A gas producing device comprising a ferroelectric or ferromagnetic generator material, a conductor, and a dielectric material, wherein the conductor is wrapped around the ferroelectric or ferromagnetic generator material so that upon a hard impact, the current generated by the depolarization of the ferroelectric or ferromagnetic generator material is transmitted to the dielectric material whereby the dielectric material is vaporized.

A method for rapidly generating gas comprising the steps of:

A reactive armor comprising a gas producing device comprising a ferroelectric (FEG) or ferromagnetic (FMG) generator material wrapped by a conductor, wherein the conductor is in contact with a dielectric material.

The accompanying drawings, which are incorporated in and constitute a part of this specification, illustrate embodiments, and together with the general description given above, and the detailed description of the embodiments given below, serve to explain the principles of the present disclosure.

FIG. 1 is a schematic of a reactive armor showing ferromagnetic generator material, a dielectric, and armor plates. Nuisance armor protective panel 1 is to prevent the FEMA module from functioning for a lesser threat than designed, e.g., FEMA to defeat rocket propelled grenade, and nuisance armor protective panel 1 could be armor to defeat 0.50 caliber anti-personal threats. Conductor 2 surrounds the hard ferro-magnet 3, which together are a FEMA current generator. Additional FEMA current generators 4 may be arranged as needed to provide adequate threat coverage. Forward flying armor plate 5. Backward flying armor plate 6. dielectric 7, with conducting paths imbedded.

FIG. 2 is a photograph of a FEMA current generator.

FIG. 3 is the current profile of the FEMA current generator example.

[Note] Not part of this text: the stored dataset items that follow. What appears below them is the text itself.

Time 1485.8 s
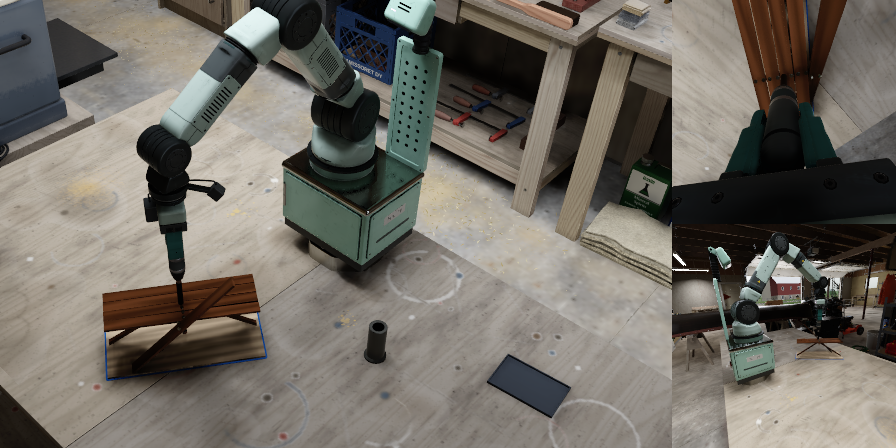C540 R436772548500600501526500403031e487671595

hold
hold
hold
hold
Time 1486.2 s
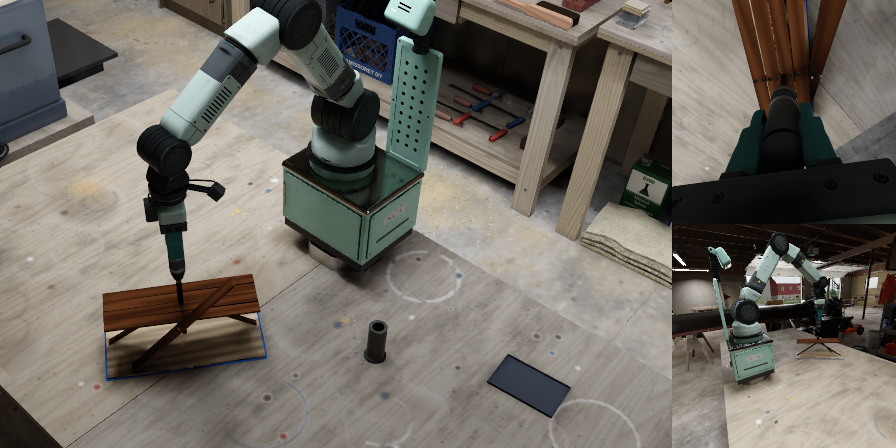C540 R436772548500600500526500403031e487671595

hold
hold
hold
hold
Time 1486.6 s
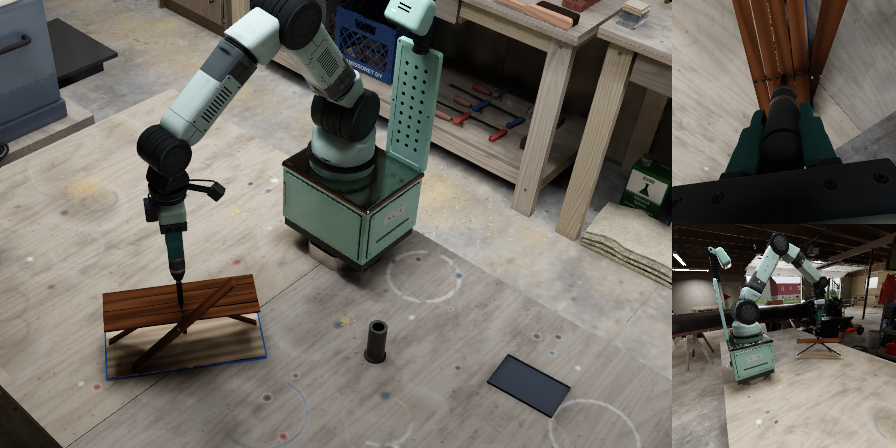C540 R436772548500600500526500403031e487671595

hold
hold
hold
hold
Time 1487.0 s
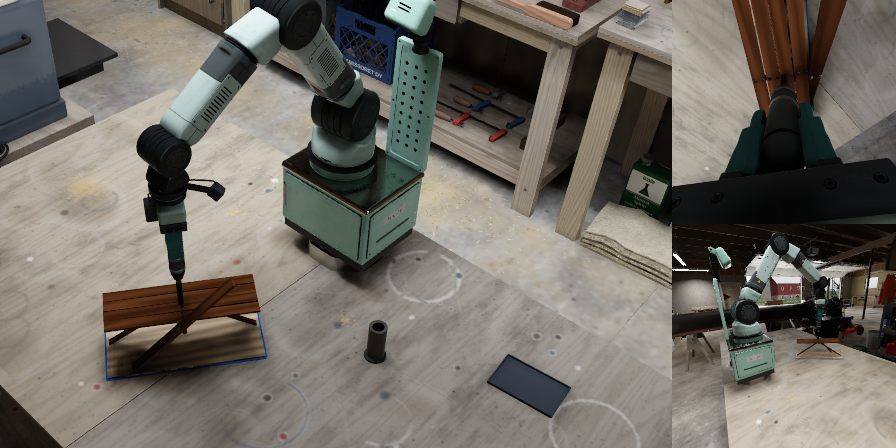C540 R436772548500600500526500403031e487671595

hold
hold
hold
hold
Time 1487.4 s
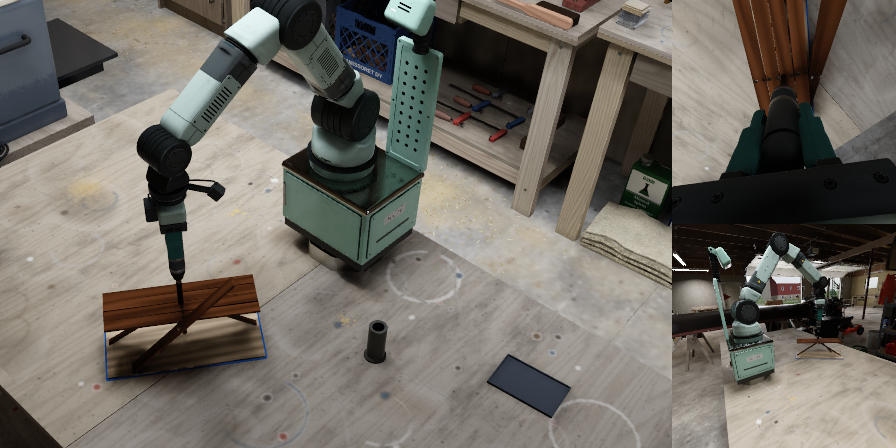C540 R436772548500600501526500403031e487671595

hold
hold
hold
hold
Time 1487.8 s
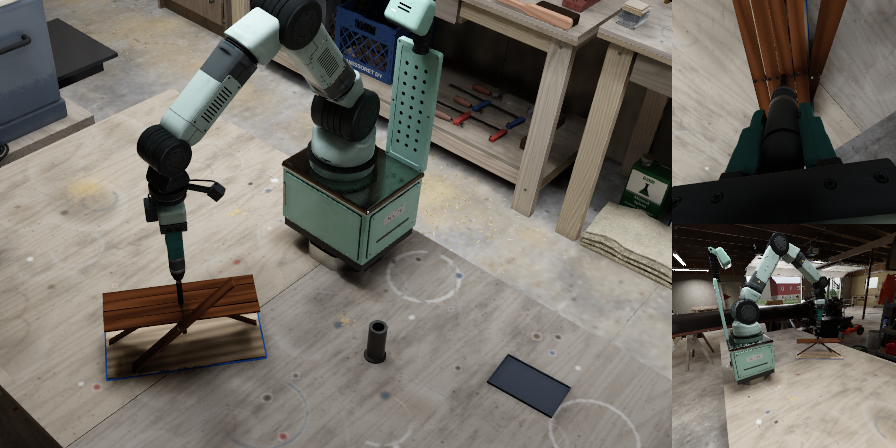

A gas producing device comprising a ferroelectric (FEG) or ferromagnetic (FMG) generator material wrapped by a conductor, wherein the conductor is in contact with a dielectric material. A ferroelectric or ferromagnetic generator material is polarized or magnetized. When a shock wave impacts the FEG or FMG, the polarization or magnetization of the material is rapidly destroyed. The rapid destruction of the magnet by breaking it into small pieces causes the magnetic field to go to zero very quickly. When the field changes quickly it induces a high current through the wrapped conductor or coil. When the current passes through the conductor in contact with the dielectric material it generates heat and vaporizes the dielectric material creating a high pressure gas.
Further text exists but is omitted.